The honest state of the market: fully electric self-propelled motorhomes remain genuinely difficult. A Class A motorhome weighs 30,000-40,000 lbs, requires 400-600 miles of range for meaningful highway use, and demands a battery pack so heavy it consumes the payload capacity RV buyers depend on. These physics are not solved by current battery chemistry.
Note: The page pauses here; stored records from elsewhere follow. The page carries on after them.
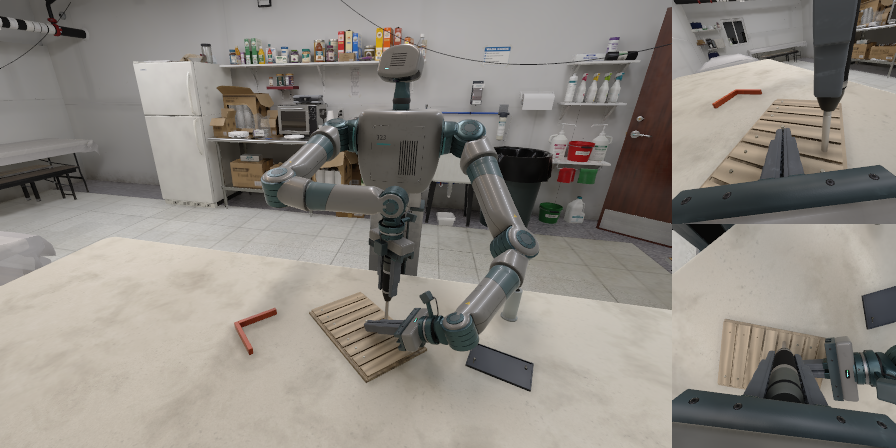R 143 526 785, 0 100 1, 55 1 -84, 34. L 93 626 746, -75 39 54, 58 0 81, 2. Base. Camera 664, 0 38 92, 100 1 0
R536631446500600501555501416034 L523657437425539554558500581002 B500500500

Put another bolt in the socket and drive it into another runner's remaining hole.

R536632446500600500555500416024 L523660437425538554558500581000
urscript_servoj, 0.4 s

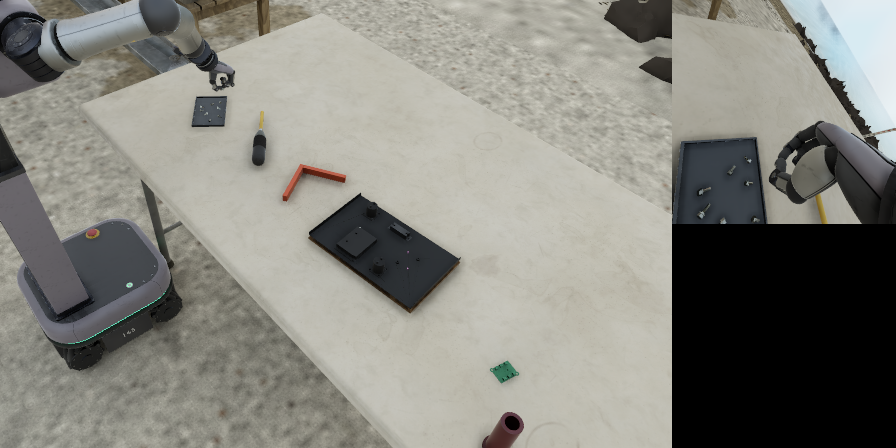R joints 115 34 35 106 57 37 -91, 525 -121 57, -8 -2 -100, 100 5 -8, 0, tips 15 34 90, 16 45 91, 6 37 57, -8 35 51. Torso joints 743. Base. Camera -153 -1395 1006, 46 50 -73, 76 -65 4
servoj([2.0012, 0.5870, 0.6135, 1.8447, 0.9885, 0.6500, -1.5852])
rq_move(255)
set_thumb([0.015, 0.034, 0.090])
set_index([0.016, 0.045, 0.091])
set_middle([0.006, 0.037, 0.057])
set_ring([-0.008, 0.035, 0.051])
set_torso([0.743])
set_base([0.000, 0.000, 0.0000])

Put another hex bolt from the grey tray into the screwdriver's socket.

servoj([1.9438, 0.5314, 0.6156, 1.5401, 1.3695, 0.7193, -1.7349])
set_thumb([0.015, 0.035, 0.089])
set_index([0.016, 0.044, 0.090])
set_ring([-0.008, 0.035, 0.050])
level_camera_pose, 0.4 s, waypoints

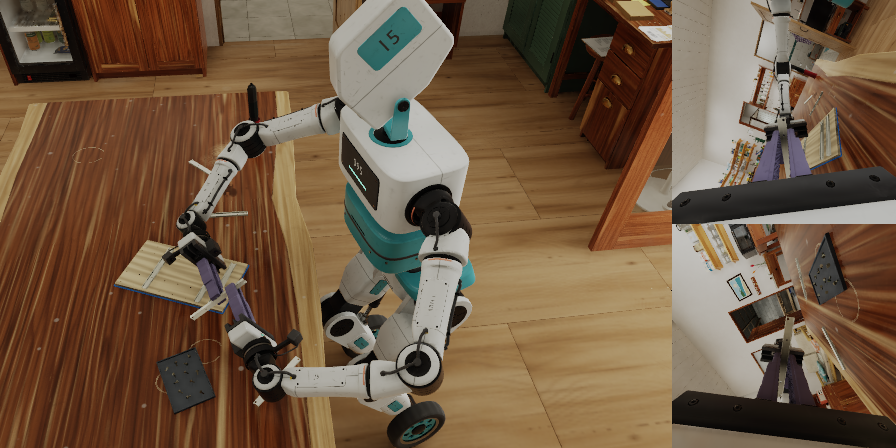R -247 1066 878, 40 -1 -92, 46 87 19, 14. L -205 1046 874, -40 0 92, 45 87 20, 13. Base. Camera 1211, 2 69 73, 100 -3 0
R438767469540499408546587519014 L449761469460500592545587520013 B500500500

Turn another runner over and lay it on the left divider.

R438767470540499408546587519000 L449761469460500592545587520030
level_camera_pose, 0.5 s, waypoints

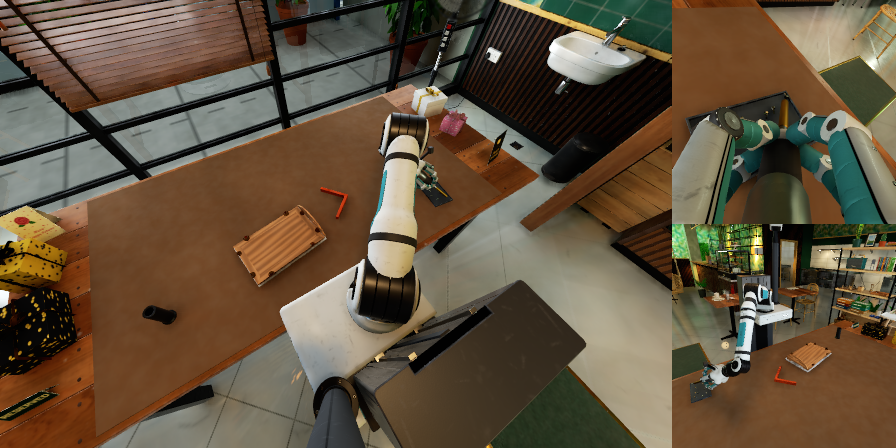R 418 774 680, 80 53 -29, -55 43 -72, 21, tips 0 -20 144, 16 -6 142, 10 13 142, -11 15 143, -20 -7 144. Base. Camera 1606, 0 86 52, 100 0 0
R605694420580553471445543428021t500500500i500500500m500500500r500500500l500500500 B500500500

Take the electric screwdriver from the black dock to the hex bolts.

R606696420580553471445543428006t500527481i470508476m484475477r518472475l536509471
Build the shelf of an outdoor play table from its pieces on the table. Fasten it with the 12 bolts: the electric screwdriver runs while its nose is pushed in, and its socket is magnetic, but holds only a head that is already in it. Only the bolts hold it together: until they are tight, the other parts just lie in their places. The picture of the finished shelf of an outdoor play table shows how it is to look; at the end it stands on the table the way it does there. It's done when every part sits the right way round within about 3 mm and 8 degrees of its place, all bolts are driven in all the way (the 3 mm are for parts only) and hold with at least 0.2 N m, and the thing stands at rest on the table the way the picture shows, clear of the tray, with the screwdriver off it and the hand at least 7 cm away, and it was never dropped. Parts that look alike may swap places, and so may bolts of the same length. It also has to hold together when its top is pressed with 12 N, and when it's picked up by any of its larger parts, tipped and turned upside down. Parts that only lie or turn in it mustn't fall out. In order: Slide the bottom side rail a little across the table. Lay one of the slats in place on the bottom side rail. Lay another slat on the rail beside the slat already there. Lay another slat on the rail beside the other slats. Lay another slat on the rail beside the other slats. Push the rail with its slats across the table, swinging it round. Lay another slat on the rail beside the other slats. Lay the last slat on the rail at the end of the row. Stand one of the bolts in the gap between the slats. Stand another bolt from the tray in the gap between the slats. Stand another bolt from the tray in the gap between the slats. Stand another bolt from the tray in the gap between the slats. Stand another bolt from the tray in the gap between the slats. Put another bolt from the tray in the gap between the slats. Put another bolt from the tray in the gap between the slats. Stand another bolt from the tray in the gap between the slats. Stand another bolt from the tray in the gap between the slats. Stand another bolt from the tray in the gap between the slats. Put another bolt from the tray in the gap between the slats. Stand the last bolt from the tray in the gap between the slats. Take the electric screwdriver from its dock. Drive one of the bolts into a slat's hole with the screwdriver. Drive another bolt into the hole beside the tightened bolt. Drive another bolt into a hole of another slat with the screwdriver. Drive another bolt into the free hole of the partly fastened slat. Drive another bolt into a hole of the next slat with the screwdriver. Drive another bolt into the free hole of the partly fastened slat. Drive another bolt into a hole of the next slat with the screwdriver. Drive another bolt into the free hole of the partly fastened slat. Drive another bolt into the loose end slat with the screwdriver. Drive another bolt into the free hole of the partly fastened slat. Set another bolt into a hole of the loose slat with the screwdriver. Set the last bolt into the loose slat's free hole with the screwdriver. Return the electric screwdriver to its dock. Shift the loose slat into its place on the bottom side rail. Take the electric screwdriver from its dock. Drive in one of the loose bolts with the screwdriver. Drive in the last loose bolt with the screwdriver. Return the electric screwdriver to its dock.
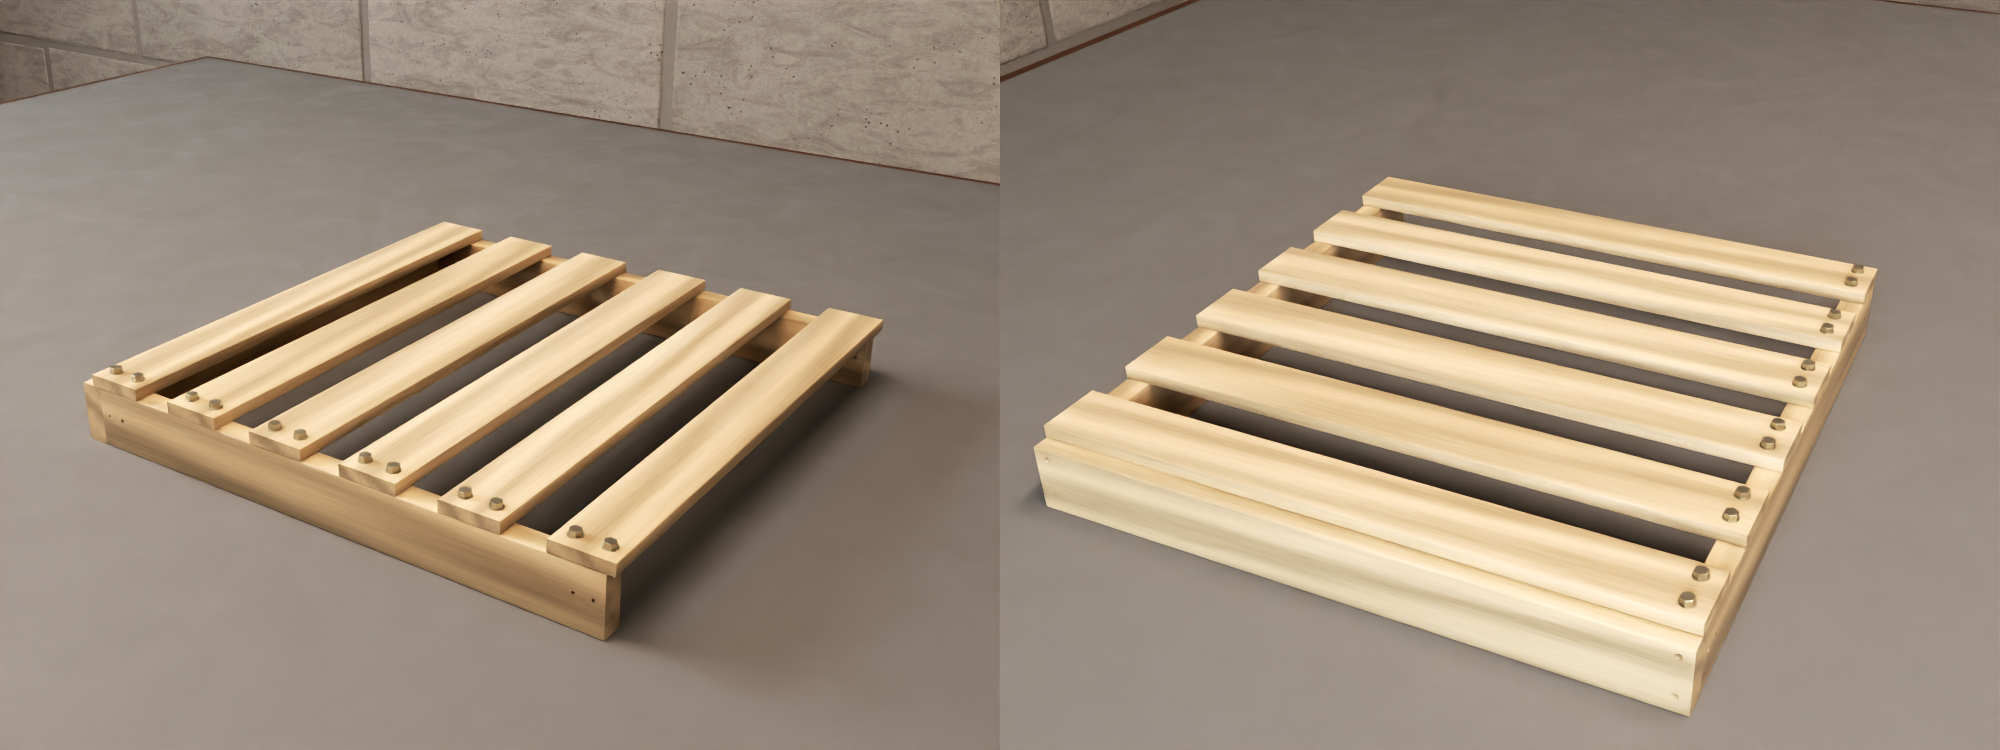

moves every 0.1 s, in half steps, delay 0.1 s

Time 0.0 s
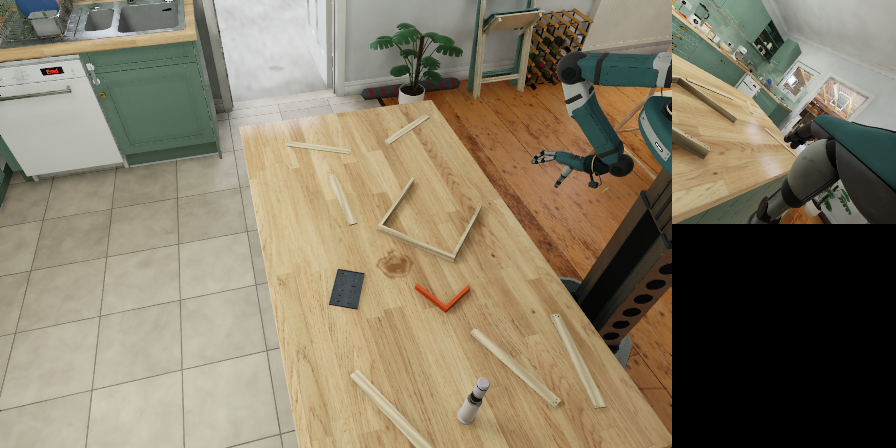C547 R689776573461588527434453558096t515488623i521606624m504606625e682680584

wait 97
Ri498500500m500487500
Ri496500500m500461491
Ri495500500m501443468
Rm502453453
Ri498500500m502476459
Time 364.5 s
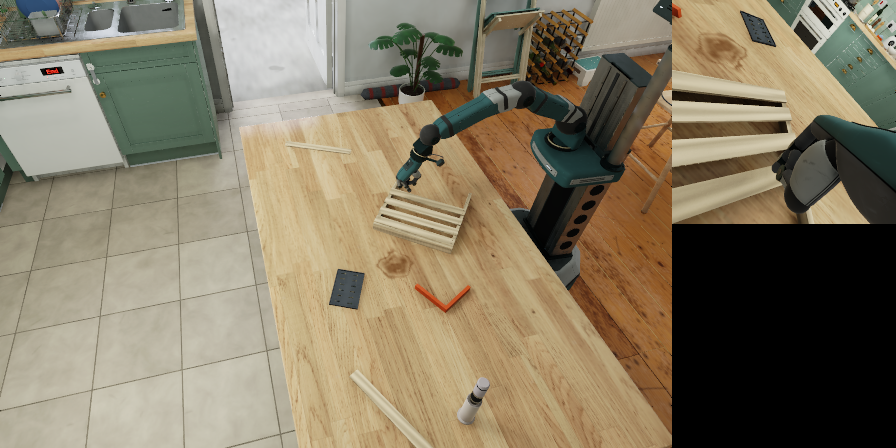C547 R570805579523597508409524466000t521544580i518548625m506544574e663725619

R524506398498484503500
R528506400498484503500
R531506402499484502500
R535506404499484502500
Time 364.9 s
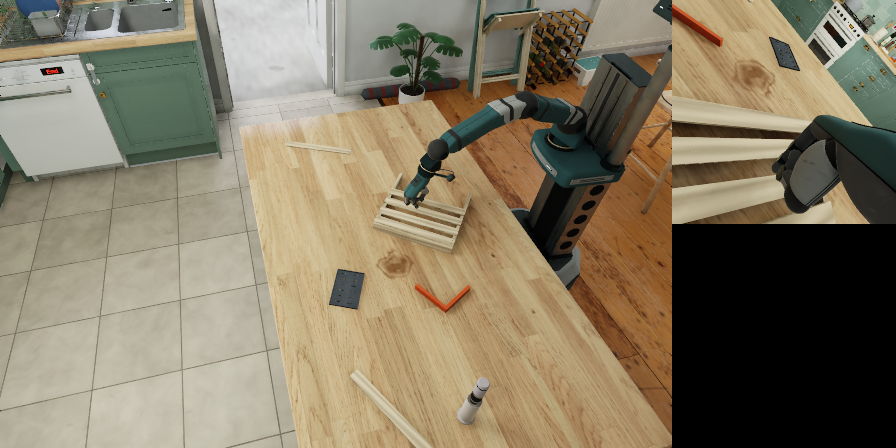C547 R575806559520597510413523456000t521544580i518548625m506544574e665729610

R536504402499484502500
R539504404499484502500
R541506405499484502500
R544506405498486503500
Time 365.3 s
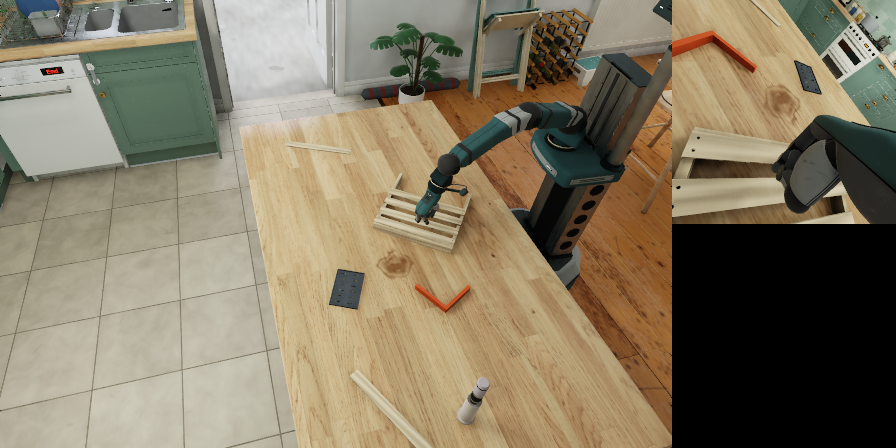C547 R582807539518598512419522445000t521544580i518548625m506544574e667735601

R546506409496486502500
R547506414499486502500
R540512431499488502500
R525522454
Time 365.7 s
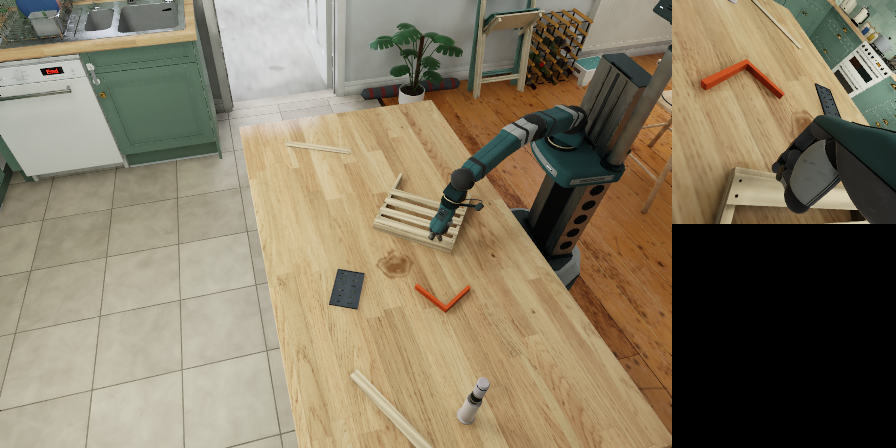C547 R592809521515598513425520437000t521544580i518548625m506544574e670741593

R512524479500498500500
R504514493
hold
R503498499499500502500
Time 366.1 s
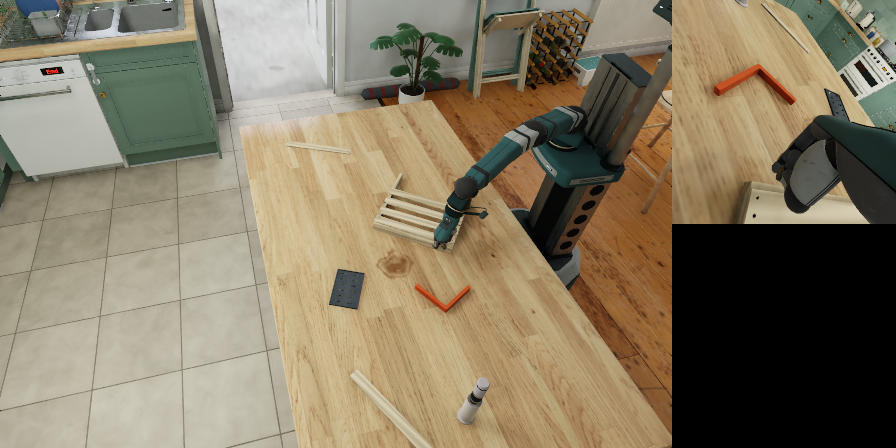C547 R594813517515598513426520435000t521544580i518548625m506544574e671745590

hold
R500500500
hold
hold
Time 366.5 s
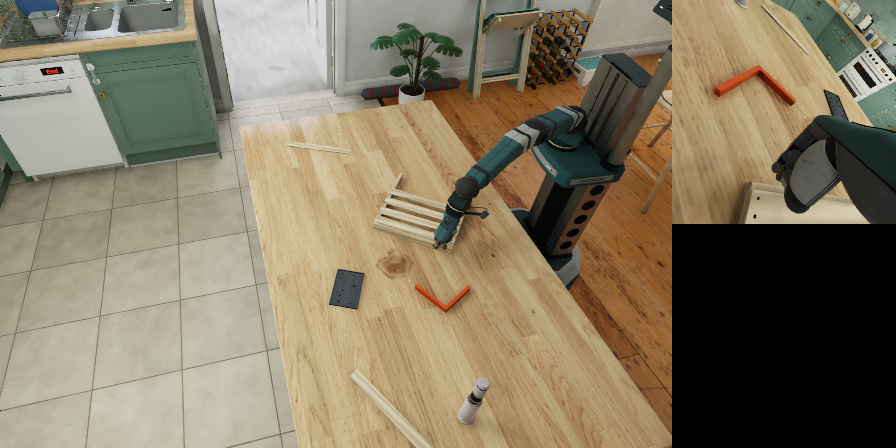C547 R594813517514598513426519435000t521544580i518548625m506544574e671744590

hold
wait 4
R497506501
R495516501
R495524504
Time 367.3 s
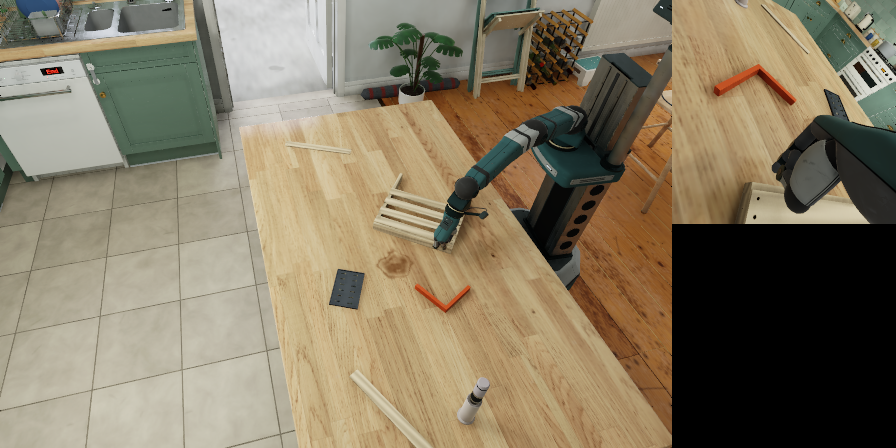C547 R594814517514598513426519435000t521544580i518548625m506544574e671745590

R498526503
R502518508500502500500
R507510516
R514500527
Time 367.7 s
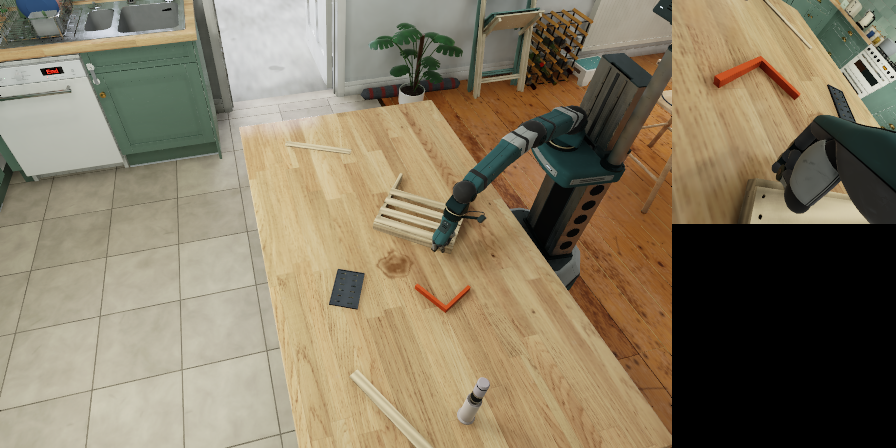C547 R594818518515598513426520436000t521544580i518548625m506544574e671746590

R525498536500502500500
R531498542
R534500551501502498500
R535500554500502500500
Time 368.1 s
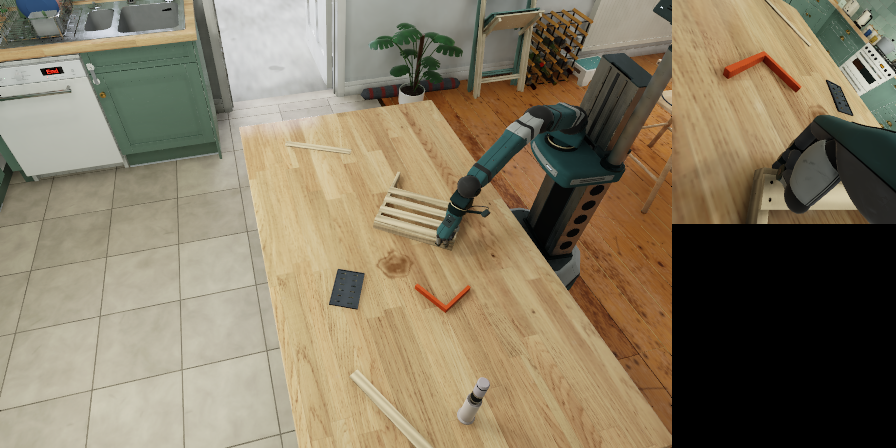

The near-term electric RV market is therefore dominated by two practical form factors: campervans built on electric van platforms (Ford E-Transit, Mercedes eSprinter) and smart-energy trailers towed by electric trucks or SUVs, with onboard battery and solar that minimize range penalty on the tow vehicle. Bowlus has been building production electric trailers for over a decade. Most other players are concepts or in initial low-volume ramp.
The directory below lists all known BEV and electric-energy RV models globally. Hybrids are not included.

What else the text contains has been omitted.